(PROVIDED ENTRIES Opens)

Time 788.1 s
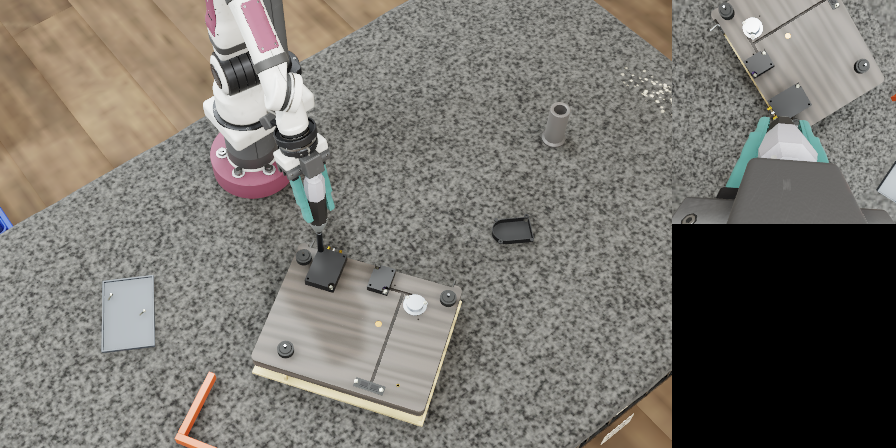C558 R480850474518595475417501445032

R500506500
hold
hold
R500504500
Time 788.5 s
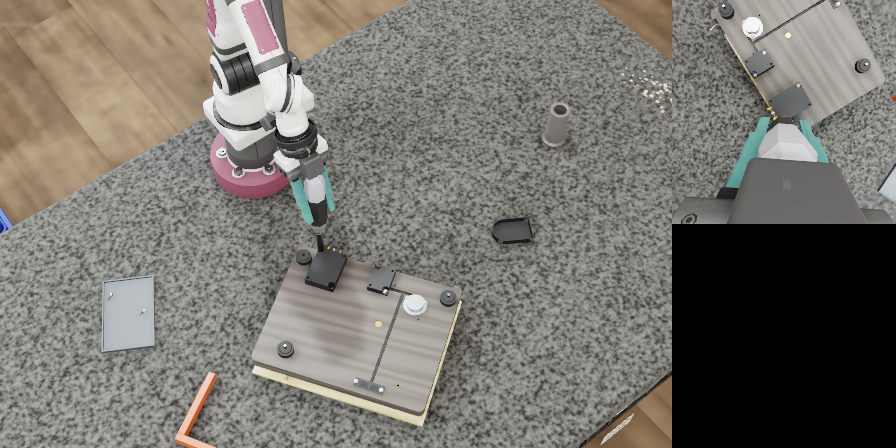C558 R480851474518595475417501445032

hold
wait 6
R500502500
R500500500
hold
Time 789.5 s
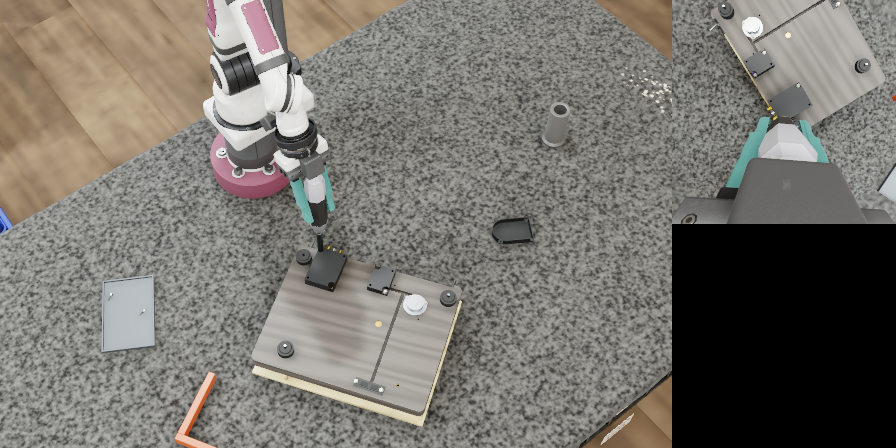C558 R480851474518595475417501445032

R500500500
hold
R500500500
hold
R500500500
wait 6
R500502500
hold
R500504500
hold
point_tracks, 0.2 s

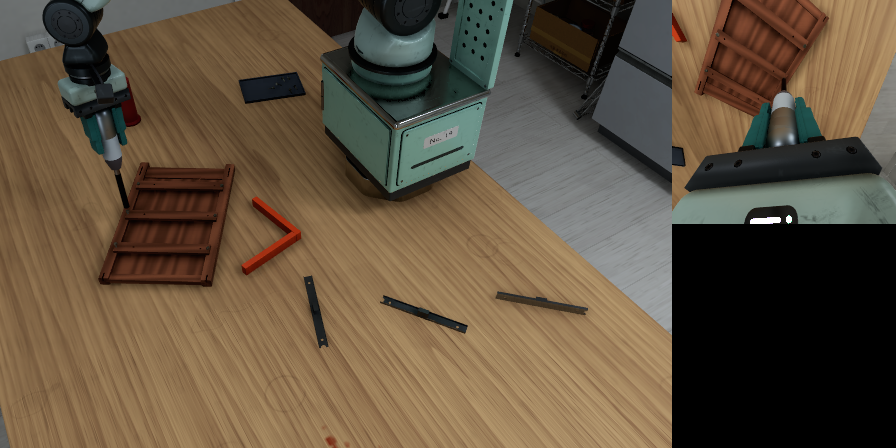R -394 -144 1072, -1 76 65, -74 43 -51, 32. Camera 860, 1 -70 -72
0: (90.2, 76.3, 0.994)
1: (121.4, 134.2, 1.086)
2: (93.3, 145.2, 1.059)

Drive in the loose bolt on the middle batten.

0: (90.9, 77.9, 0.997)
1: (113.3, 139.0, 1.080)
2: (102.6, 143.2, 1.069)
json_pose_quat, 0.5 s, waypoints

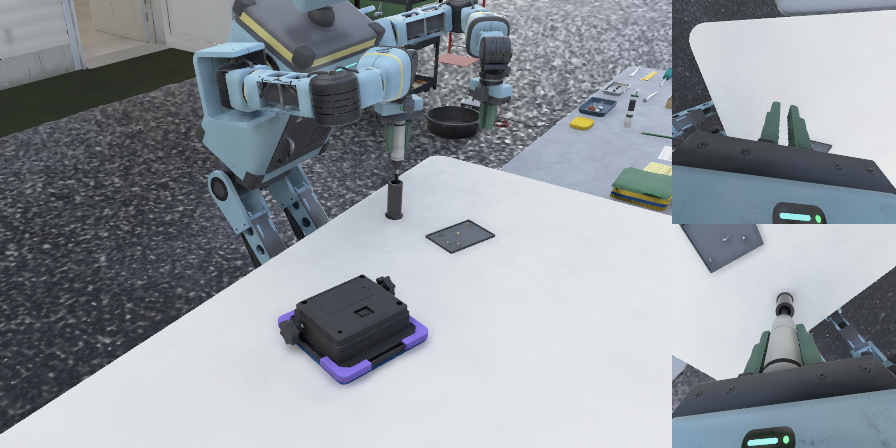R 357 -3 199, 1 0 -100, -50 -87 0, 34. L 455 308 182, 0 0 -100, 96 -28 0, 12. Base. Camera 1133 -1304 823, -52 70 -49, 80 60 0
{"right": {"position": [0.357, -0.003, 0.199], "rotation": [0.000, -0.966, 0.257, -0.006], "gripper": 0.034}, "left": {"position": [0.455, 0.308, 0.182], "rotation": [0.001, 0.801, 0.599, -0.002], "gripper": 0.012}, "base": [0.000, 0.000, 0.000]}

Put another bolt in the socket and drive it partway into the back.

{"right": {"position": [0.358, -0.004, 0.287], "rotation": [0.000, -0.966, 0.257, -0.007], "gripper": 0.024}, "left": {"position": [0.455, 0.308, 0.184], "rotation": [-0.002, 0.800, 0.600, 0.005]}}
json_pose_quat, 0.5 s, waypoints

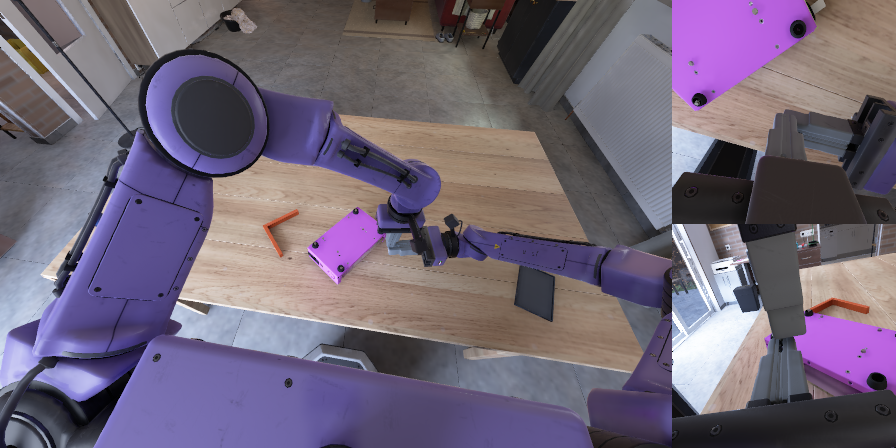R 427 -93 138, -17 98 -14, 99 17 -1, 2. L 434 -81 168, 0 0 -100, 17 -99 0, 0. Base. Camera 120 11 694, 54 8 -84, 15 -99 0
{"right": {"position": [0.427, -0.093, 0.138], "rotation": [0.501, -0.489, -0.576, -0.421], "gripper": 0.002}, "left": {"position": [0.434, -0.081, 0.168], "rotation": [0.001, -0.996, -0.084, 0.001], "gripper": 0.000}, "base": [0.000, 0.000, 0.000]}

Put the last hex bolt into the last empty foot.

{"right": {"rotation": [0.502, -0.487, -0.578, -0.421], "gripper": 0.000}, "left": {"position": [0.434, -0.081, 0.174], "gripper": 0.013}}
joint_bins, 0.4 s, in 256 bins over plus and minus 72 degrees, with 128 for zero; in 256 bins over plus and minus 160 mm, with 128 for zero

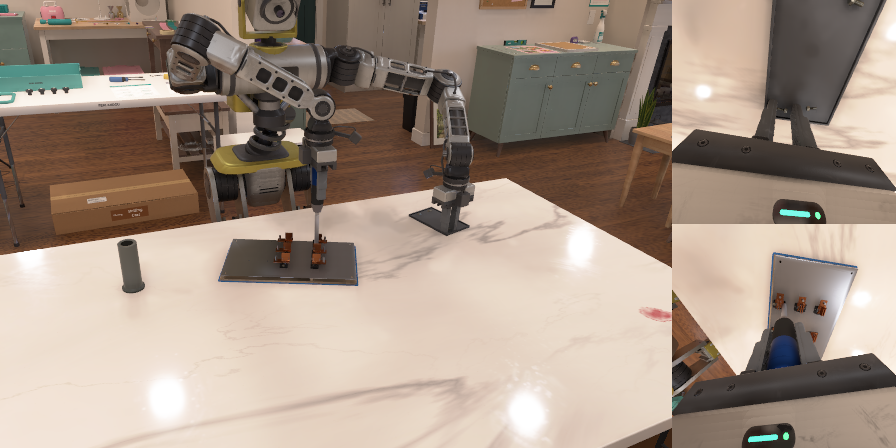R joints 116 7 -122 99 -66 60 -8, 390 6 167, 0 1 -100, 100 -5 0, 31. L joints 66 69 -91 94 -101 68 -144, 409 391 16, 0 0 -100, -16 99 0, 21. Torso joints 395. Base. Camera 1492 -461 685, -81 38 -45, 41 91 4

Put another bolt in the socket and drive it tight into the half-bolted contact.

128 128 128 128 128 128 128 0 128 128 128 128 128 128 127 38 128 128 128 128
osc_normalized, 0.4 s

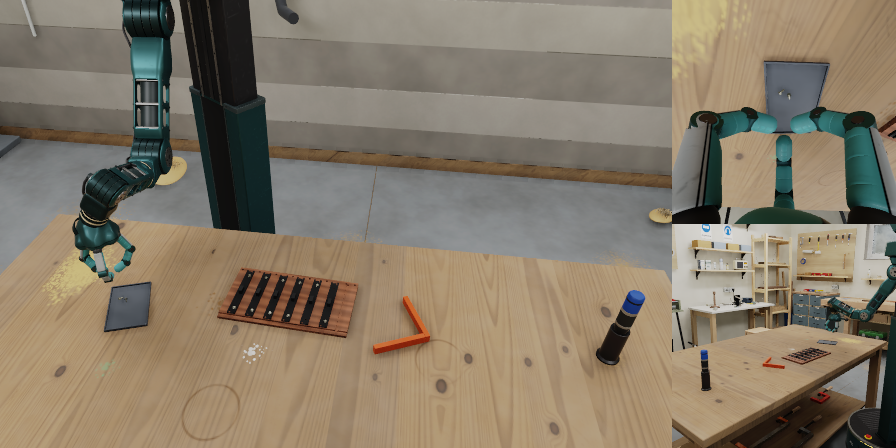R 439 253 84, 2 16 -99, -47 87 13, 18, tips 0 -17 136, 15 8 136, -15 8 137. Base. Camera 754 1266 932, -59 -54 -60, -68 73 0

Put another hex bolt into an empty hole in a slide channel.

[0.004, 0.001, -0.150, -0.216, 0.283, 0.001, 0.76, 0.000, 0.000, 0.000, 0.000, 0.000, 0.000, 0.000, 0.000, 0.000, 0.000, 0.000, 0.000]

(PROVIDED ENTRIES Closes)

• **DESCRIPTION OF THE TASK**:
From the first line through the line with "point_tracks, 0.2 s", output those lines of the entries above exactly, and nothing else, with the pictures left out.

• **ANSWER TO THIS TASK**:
Time 788.1 s
C558 R480850474518595475417501445032

R500506500
hold
hold
R500504500
Time 788.5 s
C558 R480851474518595475417501445032

hold
wait 6
R500502500
R500500500
hold
Time 789.5 s
C558 R480851474518595475417501445032

R500500500
hold
R500500500
hold
R500500500
wait 6
R500502500
hold
R500504500
hold
point_tracks, 0.2 s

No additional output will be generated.